Now the phrase I have highlighted and underlined will be troubling to some Christians. The Bible is clear that while all people are created by God not all are His children. We become children of God by being united to God through faith in Jesus Christ (see John 1:12; Romans 9:8; Philippians 2:15; 1 John 3:1). So Romney’s statement is wrong according to this biblical definition of the phrase “children of God.” Further troubling is his use of the word “same.” It is indeed true that we are all created by the same God, for there is only one God. But to say that we are all children of the same God serves to flatten out and render as unimportant our religious distinctives, as if the same God is being worship by Muslims, Christians, Hindus and Mormons. This is demonstrably false because if this were the case God would be presenting Himself in deeply contradictory ways to different peoples of the world.
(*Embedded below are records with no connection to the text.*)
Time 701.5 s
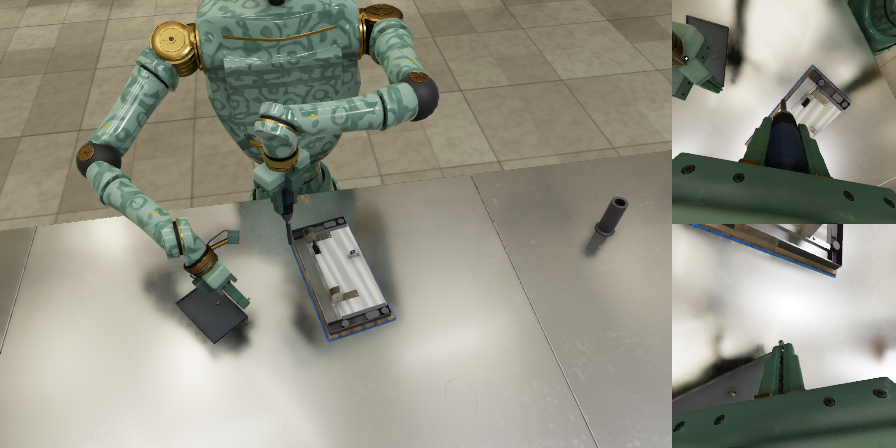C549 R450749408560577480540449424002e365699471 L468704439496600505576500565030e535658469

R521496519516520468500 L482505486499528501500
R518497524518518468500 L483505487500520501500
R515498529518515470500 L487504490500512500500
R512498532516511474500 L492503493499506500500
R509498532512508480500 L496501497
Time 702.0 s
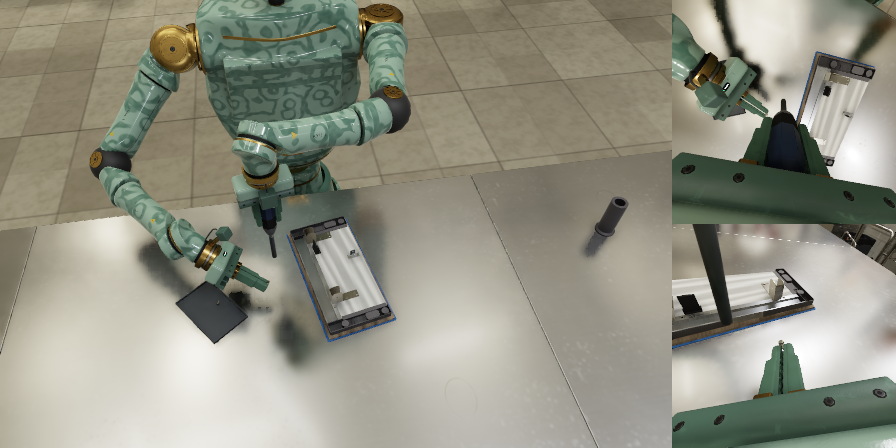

There is no unifying center to world religions that points to one God behind them all. Further, in the view of most major religions, eternal issues are at stake in the key distinctives between them.

Does this mean Christians should never align themselves with those of other faiths to find practical solutions to societal problems? No, certainly I think there is a place for strategic alignment, but where this becomes problematic is when my cooperation with others forces me to devalue, diminish, or deny my own faith distinctives. I would have preferred Romney to draw the straight line our Founders drew when they spoke of being endowed by our Creator with certain unalienable rights. If he had something like, “My passion probably flows from the fact that I believe in God. And because I believe God made us, I believe human life has great value and that we should do all we can to help people, from the youngest to the oldest, 100 percent of our people.”  This kind of a statement affirms belief in God without flattening that belief so that faith distinctives are made to seem unimportant.

There is a kind of general appeal that can be made to God’s existence which can motivate the actions of people from a variety of faiths but it is not found in the idea that humans are all one big family but that humans are all created by God. It’s is God’s authority rather than our common humanity that is the decisive factor. This points to the difference between God-given self-evident rights and self-created rights that come by the consent of society. If we are to speak of God in general terms at all, it is better in my judgment to speak in this way rather than in ways that serve to water down religious distinctives that many people hold dear and which in fact are eternally significant.